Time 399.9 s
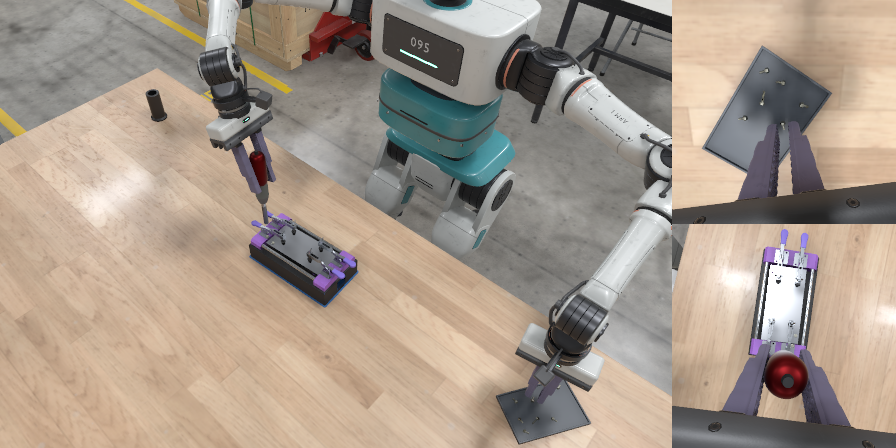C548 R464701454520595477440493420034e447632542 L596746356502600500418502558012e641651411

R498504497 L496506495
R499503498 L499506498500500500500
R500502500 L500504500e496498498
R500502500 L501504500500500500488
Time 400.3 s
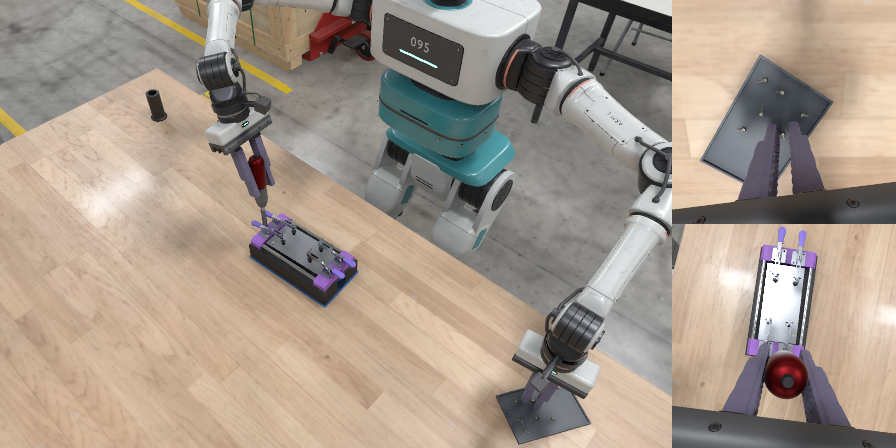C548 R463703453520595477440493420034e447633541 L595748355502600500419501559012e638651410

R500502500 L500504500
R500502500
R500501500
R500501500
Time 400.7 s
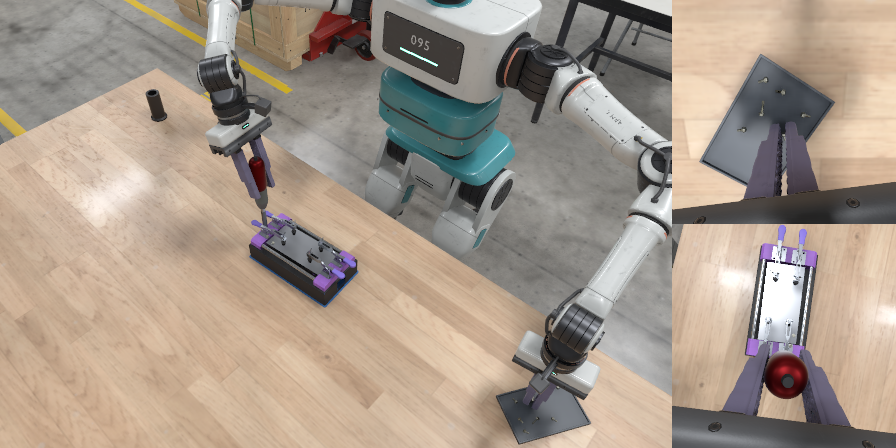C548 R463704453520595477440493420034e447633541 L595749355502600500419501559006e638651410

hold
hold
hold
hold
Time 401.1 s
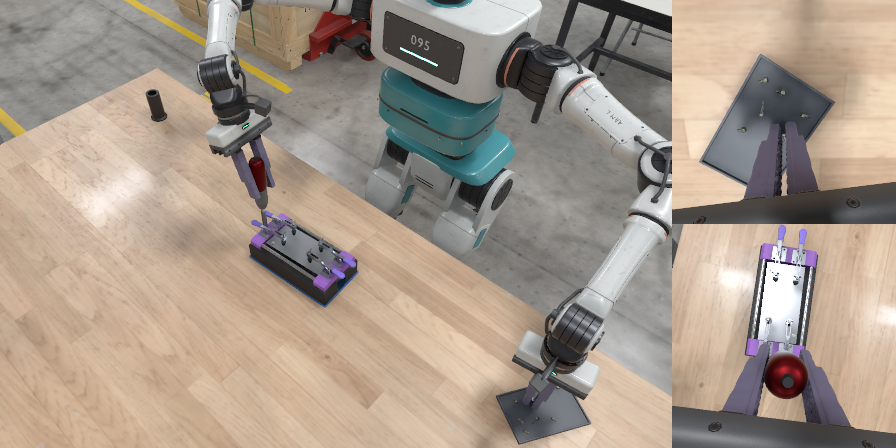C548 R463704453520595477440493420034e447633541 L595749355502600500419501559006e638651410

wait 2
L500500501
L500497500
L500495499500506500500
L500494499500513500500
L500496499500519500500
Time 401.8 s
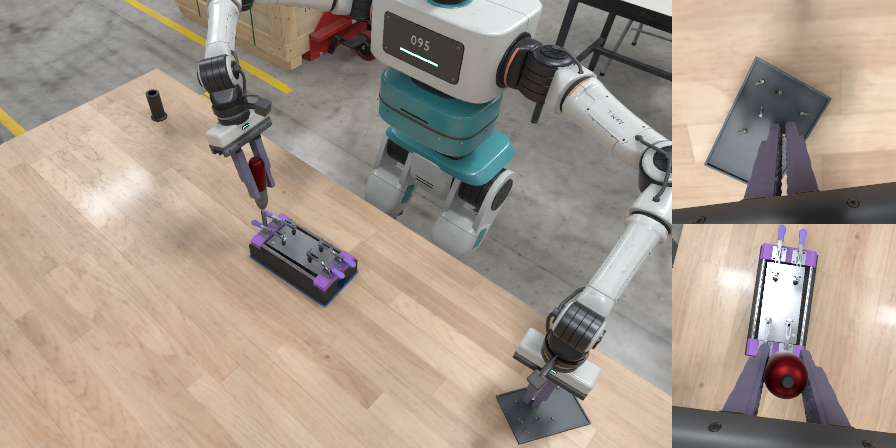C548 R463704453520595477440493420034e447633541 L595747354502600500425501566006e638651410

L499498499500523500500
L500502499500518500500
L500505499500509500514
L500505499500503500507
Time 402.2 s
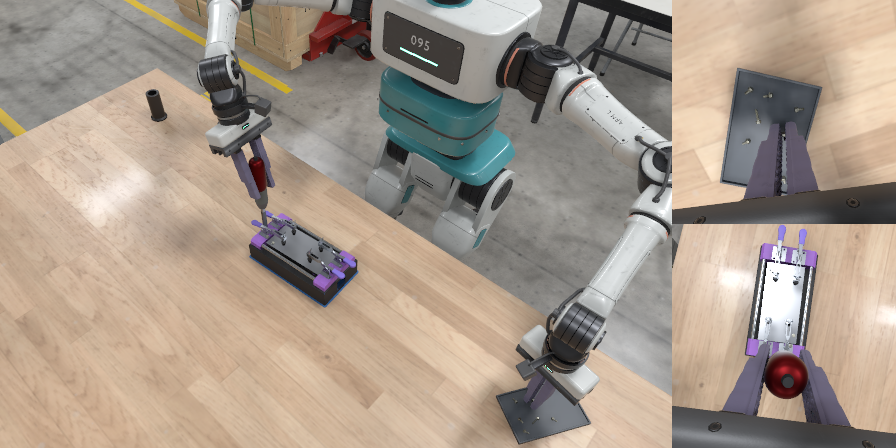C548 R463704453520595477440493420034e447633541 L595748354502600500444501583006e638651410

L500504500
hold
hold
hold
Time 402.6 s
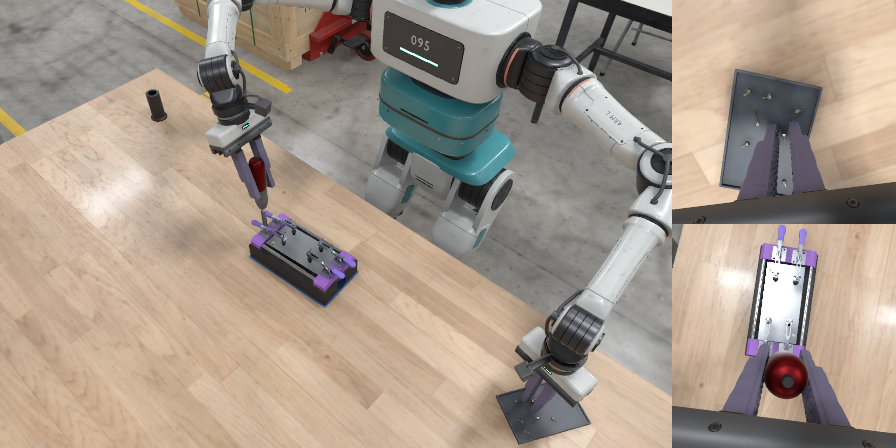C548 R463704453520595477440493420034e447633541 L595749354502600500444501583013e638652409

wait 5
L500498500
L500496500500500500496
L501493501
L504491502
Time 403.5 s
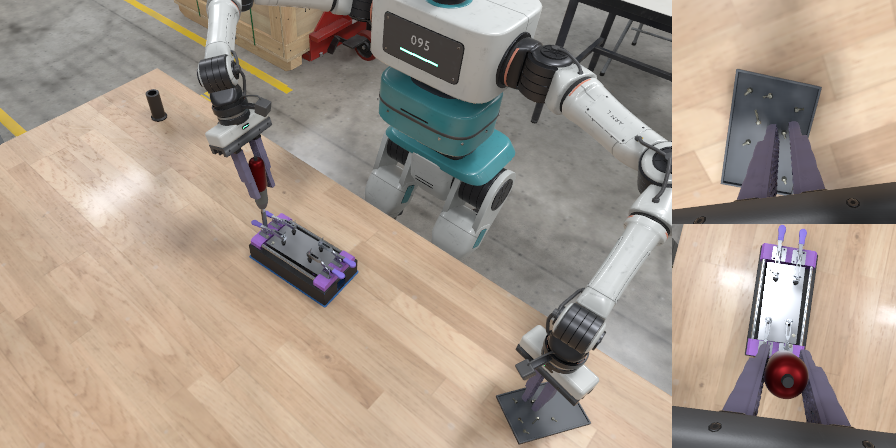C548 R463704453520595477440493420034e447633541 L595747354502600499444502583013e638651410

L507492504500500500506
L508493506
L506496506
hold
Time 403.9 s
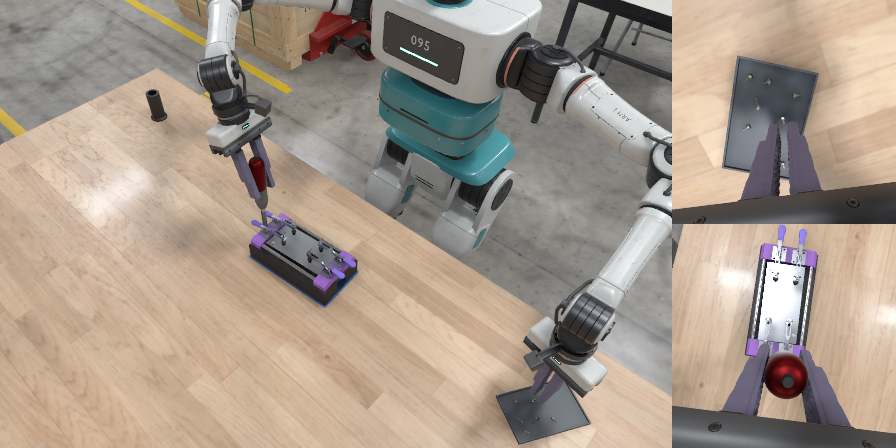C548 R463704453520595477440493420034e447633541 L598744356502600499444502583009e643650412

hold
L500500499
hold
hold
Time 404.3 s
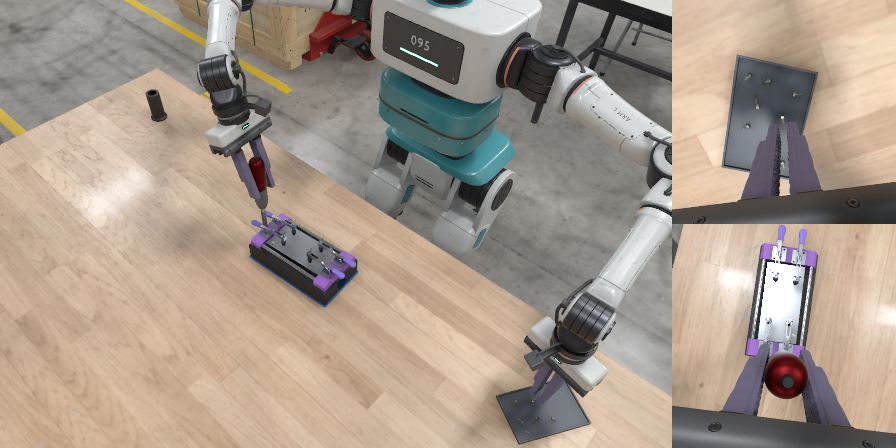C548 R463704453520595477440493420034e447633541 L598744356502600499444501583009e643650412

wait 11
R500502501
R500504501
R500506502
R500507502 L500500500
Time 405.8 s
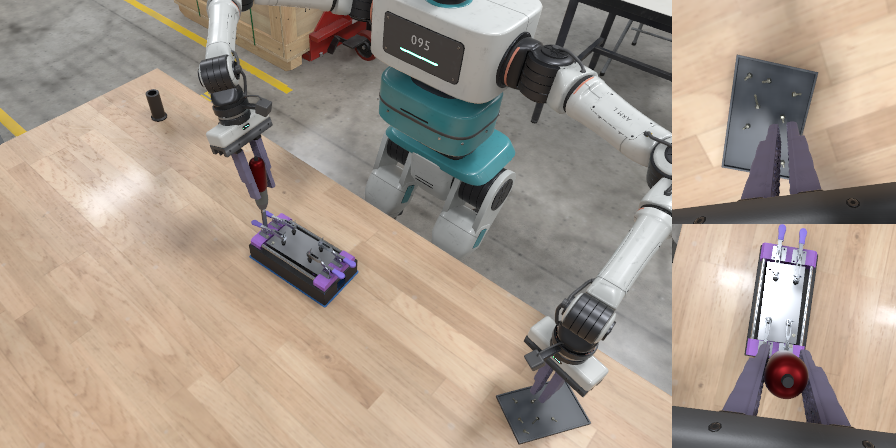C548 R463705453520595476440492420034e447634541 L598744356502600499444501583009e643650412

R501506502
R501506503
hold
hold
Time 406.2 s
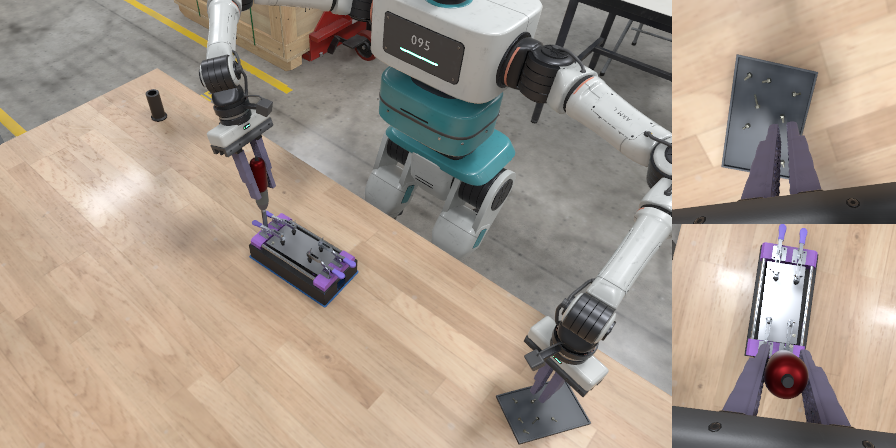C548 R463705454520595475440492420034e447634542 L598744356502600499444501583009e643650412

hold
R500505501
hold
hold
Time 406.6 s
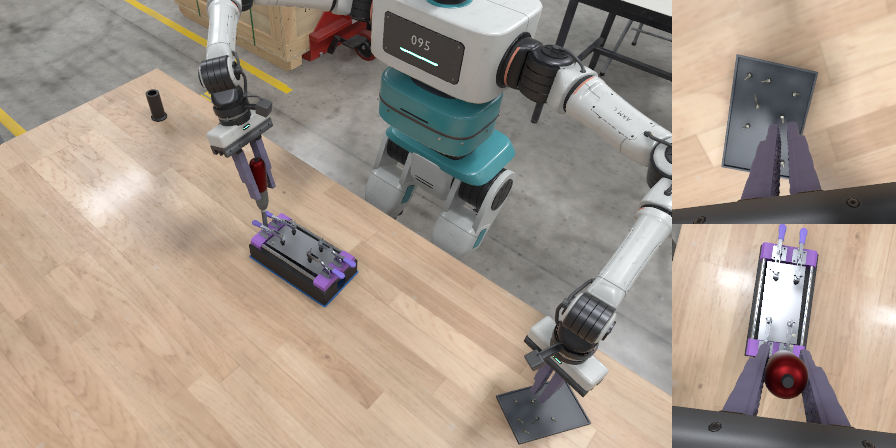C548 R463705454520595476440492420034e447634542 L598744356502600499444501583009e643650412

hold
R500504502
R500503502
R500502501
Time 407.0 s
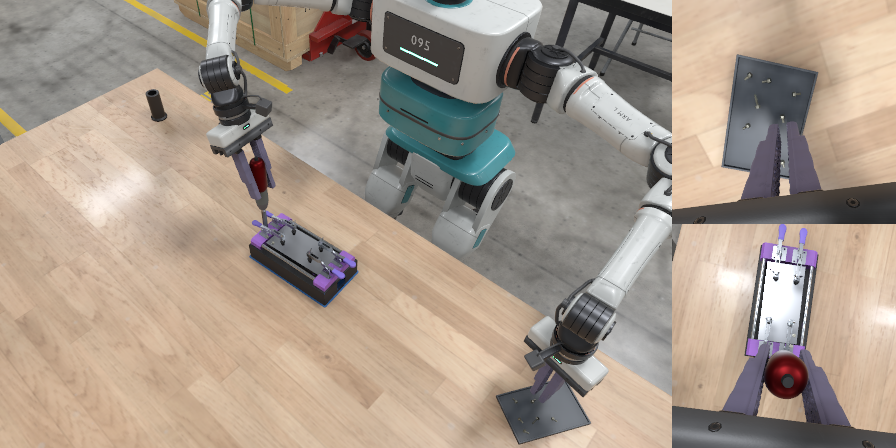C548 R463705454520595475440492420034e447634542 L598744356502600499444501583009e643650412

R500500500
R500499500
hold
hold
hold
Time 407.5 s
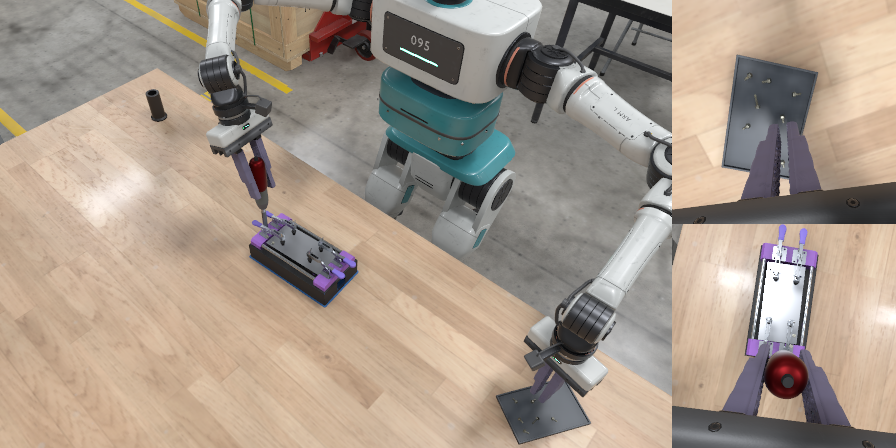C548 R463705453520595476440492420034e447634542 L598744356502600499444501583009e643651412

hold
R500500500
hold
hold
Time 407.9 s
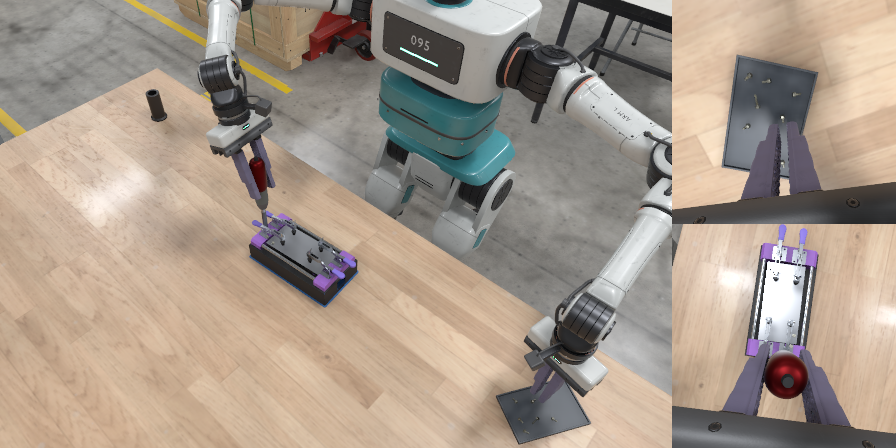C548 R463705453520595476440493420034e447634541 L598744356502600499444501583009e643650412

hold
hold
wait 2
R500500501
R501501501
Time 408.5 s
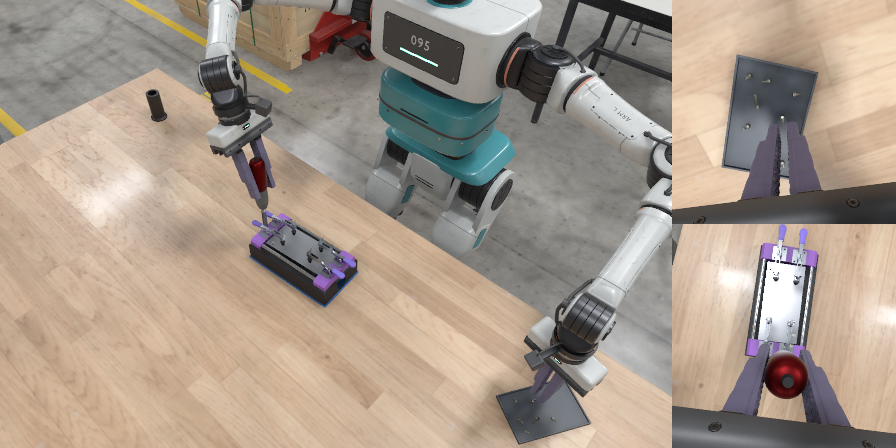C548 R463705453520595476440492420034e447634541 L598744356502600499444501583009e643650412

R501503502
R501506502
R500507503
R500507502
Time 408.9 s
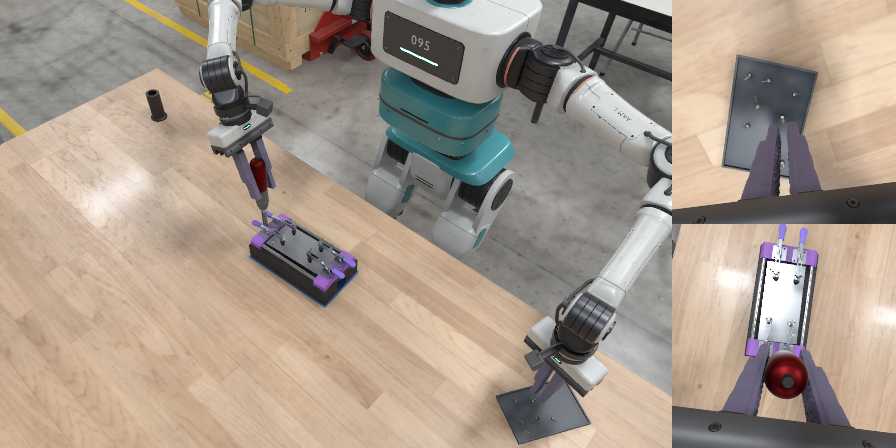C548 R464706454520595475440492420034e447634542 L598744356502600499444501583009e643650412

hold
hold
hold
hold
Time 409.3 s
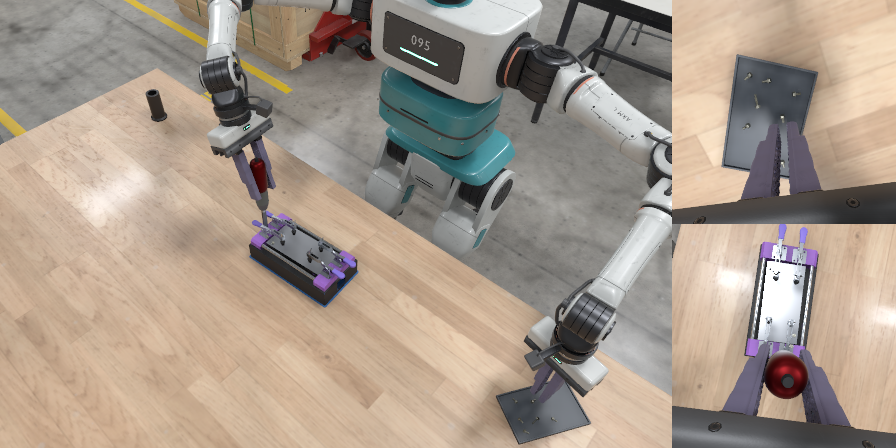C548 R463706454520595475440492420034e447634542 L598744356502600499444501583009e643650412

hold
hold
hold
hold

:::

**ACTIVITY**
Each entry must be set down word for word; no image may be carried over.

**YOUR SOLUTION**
Time 399.9 s
C548 R464701454520595477440493420034e447632542 L596746356502600500418502558012e641651411

R498504497 L496506495
R499503498 L499506498500500500500
R500502500 L500504500e496498498
R500502500 L501504500500500500488
Time 400.3 s
C548 R463703453520595477440493420034e447633541 L595748355502600500419501559012e638651410

R500502500 L500504500
R500502500
R500501500
R500501500
Time 400.7 s
C548 R463704453520595477440493420034e447633541 L595749355502600500419501559006e638651410

hold
hold
hold
hold
Time 401.1 s
C548 R463704453520595477440493420034e447633541 L595749355502600500419501559006e638651410

wait 2
L500500501
L500497500
L500495499500506500500
L500494499500513500500
L500496499500519500500
Time 401.8 s
C548 R463704453520595477440493420034e447633541 L595747354502600500425501566006e638651410

L499498499500523500500
L500502499500518500500
L500505499500509500514
L500505499500503500507
Time 402.2 s
C548 R463704453520595477440493420034e447633541 L595748354502600500444501583006e638651410

L500504500
hold
hold
hold
Time 402.6 s
C548 R463704453520595477440493420034e447633541 L595749354502600500444501583013e638652409

wait 5
L500498500
L500496500500500500496
L501493501
L504491502
Time 403.5 s
C548 R463704453520595477440493420034e447633541 L595747354502600499444502583013e638651410

L507492504500500500506
L508493506
L506496506
hold
Time 403.9 s
C548 R463704453520595477440493420034e447633541 L598744356502600499444502583009e643650412

hold
L500500499
hold
hold
Time 404.3 s
C548 R463704453520595477440493420034e447633541 L598744356502600499444501583009e643650412

wait 11
R500502501
R500504501
R500506502
R500507502 L500500500
Time 405.8 s
C548 R463705453520595476440492420034e447634541 L598744356502600499444501583009e643650412

R501506502
R501506503
hold
hold
Time 406.2 s
C548 R463705454520595475440492420034e447634542 L598744356502600499444501583009e643650412

hold
R500505501
hold
hold
Time 406.6 s
C548 R463705454520595476440492420034e447634542 L598744356502600499444501583009e643650412

hold
R500504502
R500503502
R500502501
Time 407.0 s
C548 R463705454520595475440492420034e447634542 L598744356502600499444501583009e643650412

R500500500
R500499500
hold
hold
hold
Time 407.5 s
C548 R463705453520595476440492420034e447634542 L598744356502600499444501583009e643651412

hold
R500500500
hold
hold
Time 407.9 s
C548 R463705453520595476440493420034e447634541 L598744356502600499444501583009e643650412

hold
hold
wait 2
R500500501
R501501501
Time 408.5 s
C548 R463705453520595476440492420034e447634541 L598744356502600499444501583009e643650412

R501503502
R501506502
R500507503
R500507502
Time 408.9 s
C548 R464706454520595475440492420034e447634542 L598744356502600499444501583009e643650412

hold
hold
hold
hold
Time 409.3 s
C548 R463706454520595475440492420034e447634542 L598744356502600499444501583009e643650412

hold
hold
hold
hold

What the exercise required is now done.